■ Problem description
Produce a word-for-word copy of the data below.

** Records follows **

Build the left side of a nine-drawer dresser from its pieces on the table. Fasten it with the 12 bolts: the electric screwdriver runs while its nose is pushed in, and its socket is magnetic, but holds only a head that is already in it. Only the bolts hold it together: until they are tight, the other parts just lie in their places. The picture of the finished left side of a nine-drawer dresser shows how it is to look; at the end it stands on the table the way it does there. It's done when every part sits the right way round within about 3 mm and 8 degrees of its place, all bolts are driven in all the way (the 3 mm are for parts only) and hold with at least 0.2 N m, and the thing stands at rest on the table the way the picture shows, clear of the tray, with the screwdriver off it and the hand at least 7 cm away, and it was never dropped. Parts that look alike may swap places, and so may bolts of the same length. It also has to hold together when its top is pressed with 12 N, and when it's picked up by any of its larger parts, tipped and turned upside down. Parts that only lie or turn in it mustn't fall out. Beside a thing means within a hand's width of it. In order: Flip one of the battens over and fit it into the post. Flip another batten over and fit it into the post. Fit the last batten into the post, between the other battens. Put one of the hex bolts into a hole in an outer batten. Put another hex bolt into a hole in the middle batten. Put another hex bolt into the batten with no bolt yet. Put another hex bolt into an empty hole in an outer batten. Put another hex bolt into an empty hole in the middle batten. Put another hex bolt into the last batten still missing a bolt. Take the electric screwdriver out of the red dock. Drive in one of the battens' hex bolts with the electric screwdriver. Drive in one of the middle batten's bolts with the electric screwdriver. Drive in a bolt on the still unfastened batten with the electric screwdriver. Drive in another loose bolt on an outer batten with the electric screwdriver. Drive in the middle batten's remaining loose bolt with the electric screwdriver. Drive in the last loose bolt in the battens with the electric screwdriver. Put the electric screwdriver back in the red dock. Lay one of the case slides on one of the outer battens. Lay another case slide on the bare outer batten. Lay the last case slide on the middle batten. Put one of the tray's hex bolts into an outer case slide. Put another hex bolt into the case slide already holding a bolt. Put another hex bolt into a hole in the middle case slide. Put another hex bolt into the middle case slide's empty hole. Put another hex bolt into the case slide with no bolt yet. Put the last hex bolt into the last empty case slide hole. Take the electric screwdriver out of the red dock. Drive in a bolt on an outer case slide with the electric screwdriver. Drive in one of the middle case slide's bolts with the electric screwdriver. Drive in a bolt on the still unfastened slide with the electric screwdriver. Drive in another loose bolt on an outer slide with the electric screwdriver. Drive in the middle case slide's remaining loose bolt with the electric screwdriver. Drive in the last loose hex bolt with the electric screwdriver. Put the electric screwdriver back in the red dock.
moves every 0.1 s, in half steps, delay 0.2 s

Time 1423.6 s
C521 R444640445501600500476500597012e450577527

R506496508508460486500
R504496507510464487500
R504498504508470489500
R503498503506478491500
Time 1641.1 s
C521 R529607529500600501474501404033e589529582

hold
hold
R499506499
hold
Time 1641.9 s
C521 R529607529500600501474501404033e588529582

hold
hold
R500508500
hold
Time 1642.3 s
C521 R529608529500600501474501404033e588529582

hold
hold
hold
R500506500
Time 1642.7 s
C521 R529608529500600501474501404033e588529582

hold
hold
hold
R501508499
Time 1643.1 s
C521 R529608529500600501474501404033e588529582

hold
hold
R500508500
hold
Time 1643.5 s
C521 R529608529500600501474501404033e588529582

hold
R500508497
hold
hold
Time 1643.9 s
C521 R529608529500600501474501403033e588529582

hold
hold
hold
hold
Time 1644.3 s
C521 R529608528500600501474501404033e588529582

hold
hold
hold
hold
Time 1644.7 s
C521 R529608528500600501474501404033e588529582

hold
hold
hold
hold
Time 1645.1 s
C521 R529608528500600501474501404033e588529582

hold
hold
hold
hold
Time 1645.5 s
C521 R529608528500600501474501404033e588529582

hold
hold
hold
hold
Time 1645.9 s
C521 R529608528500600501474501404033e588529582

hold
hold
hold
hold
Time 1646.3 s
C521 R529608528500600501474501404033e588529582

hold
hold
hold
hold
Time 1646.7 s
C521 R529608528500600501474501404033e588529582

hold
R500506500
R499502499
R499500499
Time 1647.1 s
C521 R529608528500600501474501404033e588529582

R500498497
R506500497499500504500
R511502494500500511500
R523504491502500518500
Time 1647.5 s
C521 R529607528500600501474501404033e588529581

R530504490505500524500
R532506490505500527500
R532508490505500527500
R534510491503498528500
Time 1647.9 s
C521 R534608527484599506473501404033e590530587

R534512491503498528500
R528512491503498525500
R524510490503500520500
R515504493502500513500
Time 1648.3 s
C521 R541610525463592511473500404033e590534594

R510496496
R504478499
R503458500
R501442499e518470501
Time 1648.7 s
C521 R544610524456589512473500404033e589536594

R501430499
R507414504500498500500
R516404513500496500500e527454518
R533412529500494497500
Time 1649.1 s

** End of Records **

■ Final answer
Build the left side of a nine-drawer dresser from its pieces on the table. Fasten it with the 12 bolts: the electric screwdriver runs while its nose is pushed in, and its socket is magnetic, but holds only a head that is already in it. Only the bolts hold it together: until they are tight, the other parts just lie in their places. The picture of the finished left side of a nine-drawer dresser shows how it is to look; at the end it stands on the table the way it does there. It's done when every part sits the right way round within about 3 mm and 8 degrees of its place, all bolts are driven in all the way (the 3 mm are for parts only) and hold with at least 0.2 N m, and the thing stands at rest on the table the way the picture shows, clear of the tray, with the screwdriver off it and the hand at least 7 cm away, and it was never dropped. Parts that look alike may swap places, and so may bolts of the same length. It also has to hold together when its top is pressed with 12 N, and when it's picked up by any of its larger parts, tipped and turned upside down. Parts that only lie or turn in it mustn't fall out. Beside a thing means within a hand's width of it. In order: Flip one of the battens over and fit it into the post. Flip another batten over and fit it into the post. Fit the last batten into the post, between the other battens. Put one of the hex bolts into a hole in an outer batten. Put another hex bolt into a hole in the middle batten. Put another hex bolt into the batten with no bolt yet. Put another hex bolt into an empty hole in an outer batten. Put another hex bolt into an empty hole in the middle batten. Put another hex bolt into the last batten still missing a bolt. Take the electric screwdriver out of the red dock. Drive in one of the battens' hex bolts with the electric screwdriver. Drive in one of the middle batten's bolts with the electric screwdriver. Drive in a bolt on the still unfastened batten with the electric screwdriver. Drive in another loose bolt on an outer batten with the electric screwdriver. Drive in the middle batten's remaining loose bolt with the electric screwdriver. Drive in the last loose bolt in the battens with the electric screwdriver. Put the electric screwdriver back in the red dock. Lay one of the case slides on one of the outer battens. Lay another case slide on the bare outer batten. Lay the last case slide on the middle batten. Put one of the tray's hex bolts into an outer case slide. Put another hex bolt into the case slide already holding a bolt. Put another hex bolt into a hole in the middle case slide. Put another hex bolt into the middle case slide's empty hole. Put another hex bolt into the case slide with no bolt yet. Put the last hex bolt into the last empty case slide hole. Take the electric screwdriver out of the red dock. Drive in a bolt on an outer case slide with the electric screwdriver. Drive in one of the middle case slide's bolts with the electric screwdriver. Drive in a bolt on the still unfastened slide with the electric screwdriver. Drive in another loose bolt on an outer slide with the electric screwdriver. Drive in the middle case slide's remaining loose bolt with the electric screwdriver. Drive in the last loose hex bolt with the electric screwdriver. Put the electric screwdriver back in the red dock.
moves every 0.1 s, in half steps, delay 0.2 s

Time 1423.6 s
C521 R444640445501600500476500597012e450577527

R506496508508460486500
R504496507510464487500
R504498504508470489500
R503498503506478491500
Time 1641.1 s
C521 R529607529500600501474501404033e589529582

hold
hold
R499506499
hold
Time 1641.9 s
C521 R529607529500600501474501404033e588529582

hold
hold
R500508500
hold
Time 1642.3 s
C521 R529608529500600501474501404033e588529582

hold
hold
hold
R500506500
Time 1642.7 s
C521 R529608529500600501474501404033e588529582

hold
hold
hold
R501508499
Time 1643.1 s
C521 R529608529500600501474501404033e588529582

hold
hold
R500508500
hold
Time 1643.5 s
C521 R529608529500600501474501404033e588529582

hold
R500508497
hold
hold
Time 1643.9 s
C521 R529608529500600501474501403033e588529582

hold
hold
hold
hold
Time 1644.3 s
C521 R529608528500600501474501404033e588529582

hold
hold
hold
hold
Time 1644.7 s
C521 R529608528500600501474501404033e588529582

hold
hold
hold
hold
Time 1645.1 s
C521 R529608528500600501474501404033e588529582

hold
hold
hold
hold
Time 1645.5 s
C521 R529608528500600501474501404033e588529582

hold
hold
hold
hold
Time 1645.9 s
C521 R529608528500600501474501404033e588529582

hold
hold
hold
hold
Time 1646.3 s
C521 R529608528500600501474501404033e588529582

hold
hold
hold
hold
Time 1646.7 s
C521 R529608528500600501474501404033e588529582

hold
R500506500
R499502499
R499500499
Time 1647.1 s
C521 R529608528500600501474501404033e588529582

R500498497
R506500497499500504500
R511502494500500511500
R523504491502500518500
Time 1647.5 s
C521 R529607528500600501474501404033e588529581

R530504490505500524500
R532506490505500527500
R532508490505500527500
R534510491503498528500
Time 1647.9 s
C521 R534608527484599506473501404033e590530587

R534512491503498528500
R528512491503498525500
R524510490503500520500
R515504493502500513500
Time 1648.3 s
C521 R541610525463592511473500404033e590534594

R510496496
R504478499
R503458500
R501442499e518470501
Time 1648.7 s
C521 R544610524456589512473500404033e589536594

R501430499
R507414504500498500500
R516404513500496500500e527454518
R533412529500494497500
Time 1649.1 s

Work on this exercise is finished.